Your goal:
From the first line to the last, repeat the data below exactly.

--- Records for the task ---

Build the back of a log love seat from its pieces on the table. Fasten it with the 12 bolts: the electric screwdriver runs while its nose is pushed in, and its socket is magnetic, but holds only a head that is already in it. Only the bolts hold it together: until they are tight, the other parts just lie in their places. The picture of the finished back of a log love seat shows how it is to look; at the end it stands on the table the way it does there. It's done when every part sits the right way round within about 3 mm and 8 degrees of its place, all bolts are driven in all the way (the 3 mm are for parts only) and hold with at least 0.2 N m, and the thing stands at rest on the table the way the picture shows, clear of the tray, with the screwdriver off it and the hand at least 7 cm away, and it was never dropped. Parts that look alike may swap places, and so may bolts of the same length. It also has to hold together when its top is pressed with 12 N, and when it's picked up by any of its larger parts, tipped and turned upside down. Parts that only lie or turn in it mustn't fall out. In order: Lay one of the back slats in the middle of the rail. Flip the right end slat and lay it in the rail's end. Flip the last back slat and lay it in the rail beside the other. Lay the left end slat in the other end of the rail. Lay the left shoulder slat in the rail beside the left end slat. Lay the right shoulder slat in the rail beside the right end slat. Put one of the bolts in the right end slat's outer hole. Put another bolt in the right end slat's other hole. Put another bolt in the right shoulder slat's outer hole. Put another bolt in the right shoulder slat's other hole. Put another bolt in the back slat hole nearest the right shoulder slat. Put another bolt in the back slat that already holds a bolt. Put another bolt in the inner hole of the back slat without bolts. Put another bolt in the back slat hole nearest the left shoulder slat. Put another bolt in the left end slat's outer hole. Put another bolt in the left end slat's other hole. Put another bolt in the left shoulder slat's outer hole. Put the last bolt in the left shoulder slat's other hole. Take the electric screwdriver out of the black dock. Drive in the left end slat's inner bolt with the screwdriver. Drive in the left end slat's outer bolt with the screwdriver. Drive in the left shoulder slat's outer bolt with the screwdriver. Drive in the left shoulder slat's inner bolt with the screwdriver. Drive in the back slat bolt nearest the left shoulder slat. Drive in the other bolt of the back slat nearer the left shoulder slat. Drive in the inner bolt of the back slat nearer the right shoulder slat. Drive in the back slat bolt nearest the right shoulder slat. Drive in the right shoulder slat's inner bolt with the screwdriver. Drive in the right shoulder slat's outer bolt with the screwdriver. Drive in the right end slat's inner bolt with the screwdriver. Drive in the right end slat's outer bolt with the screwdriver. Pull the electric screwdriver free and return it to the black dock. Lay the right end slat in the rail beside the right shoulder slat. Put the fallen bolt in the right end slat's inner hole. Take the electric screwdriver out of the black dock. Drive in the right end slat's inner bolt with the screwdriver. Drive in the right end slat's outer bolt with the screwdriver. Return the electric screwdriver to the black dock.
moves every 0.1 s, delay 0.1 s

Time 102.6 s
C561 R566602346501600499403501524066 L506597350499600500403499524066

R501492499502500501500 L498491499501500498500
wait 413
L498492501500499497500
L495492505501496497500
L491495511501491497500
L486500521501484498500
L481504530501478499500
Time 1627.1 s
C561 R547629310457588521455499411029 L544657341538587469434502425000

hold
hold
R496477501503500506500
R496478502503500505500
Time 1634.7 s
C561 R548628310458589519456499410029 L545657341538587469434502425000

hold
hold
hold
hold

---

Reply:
Build the back of a log love seat from its pieces on the table. Fasten it with the 12 bolts: the electric screwdriver runs while its nose is pushed in, and its socket is magnetic, but holds only a head that is already in it. Only the bolts hold it together: until they are tight, the other parts just lie in their places. The picture of the finished back of a log love seat shows how it is to look; at the end it stands on the table the way it does there. It's done when every part sits the right way round within about 3 mm and 8 degrees of its place, all bolts are driven in all the way (the 3 mm are for parts only) and hold with at least 0.2 N m, and the thing stands at rest on the table the way the picture shows, clear of the tray, with the screwdriver off it and the hand at least 7 cm away, and it was never dropped. Parts that look alike may swap places, and so may bolts of the same length. It also has to hold together when its top is pressed with 12 N, and when it's picked up by any of its larger parts, tipped and turned upside down. Parts that only lie or turn in it mustn't fall out. In order: Lay one of the back slats in the middle of the rail. Flip the right end slat and lay it in the rail's end. Flip the last back slat and lay it in the rail beside the other. Lay the left end slat in the other end of the rail. Lay the left shoulder slat in the rail beside the left end slat. Lay the right shoulder slat in the rail beside the right end slat. Put one of the bolts in the right end slat's outer hole. Put another bolt in the right end slat's other hole. Put another bolt in the right shoulder slat's outer hole. Put another bolt in the right shoulder slat's other hole. Put another bolt in the back slat hole nearest the right shoulder slat. Put another bolt in the back slat that already holds a bolt. Put another bolt in the inner hole of the back slat without bolts. Put another bolt in the back slat hole nearest the left shoulder slat. Put another bolt in the left end slat's outer hole. Put another bolt in the left end slat's other hole. Put another bolt in the left shoulder slat's outer hole. Put the last bolt in the left shoulder slat's other hole. Take the electric screwdriver out of the black dock. Drive in the left end slat's inner bolt with the screwdriver. Drive in the left end slat's outer bolt with the screwdriver. Drive in the left shoulder slat's outer bolt with the screwdriver. Drive in the left shoulder slat's inner bolt with the screwdriver. Drive in the back slat bolt nearest the left shoulder slat. Drive in the other bolt of the back slat nearer the left shoulder slat. Drive in the inner bolt of the back slat nearer the right shoulder slat. Drive in the back slat bolt nearest the right shoulder slat. Drive in the right shoulder slat's inner bolt with the screwdriver. Drive in the right shoulder slat's outer bolt with the screwdriver. Drive in the right end slat's inner bolt with the screwdriver. Drive in the right end slat's outer bolt with the screwdriver. Pull the electric screwdriver free and return it to the black dock. Lay the right end slat in the rail beside the right shoulder slat. Put the fallen bolt in the right end slat's inner hole. Take the electric screwdriver out of the black dock. Drive in the right end slat's inner bolt with the screwdriver. Drive in the right end slat's outer bolt with the screwdriver. Return the electric screwdriver to the black dock.
moves every 0.1 s, delay 0.1 s

Time 102.6 s
C561 R566602346501600499403501524066 L506597350499600500403499524066

R501492499502500501500 L498491499501500498500
wait 413
L498492501500499497500
L495492505501496497500
L491495511501491497500
L486500521501484498500
L481504530501478499500
Time 1627.1 s
C561 R547629310457588521455499411029 L544657341538587469434502425000

hold
hold
R496477501503500506500
R496478502503500505500
Time 1634.7 s
C561 R548628310458589519456499410029 L545657341538587469434502425000

hold
hold
hold
hold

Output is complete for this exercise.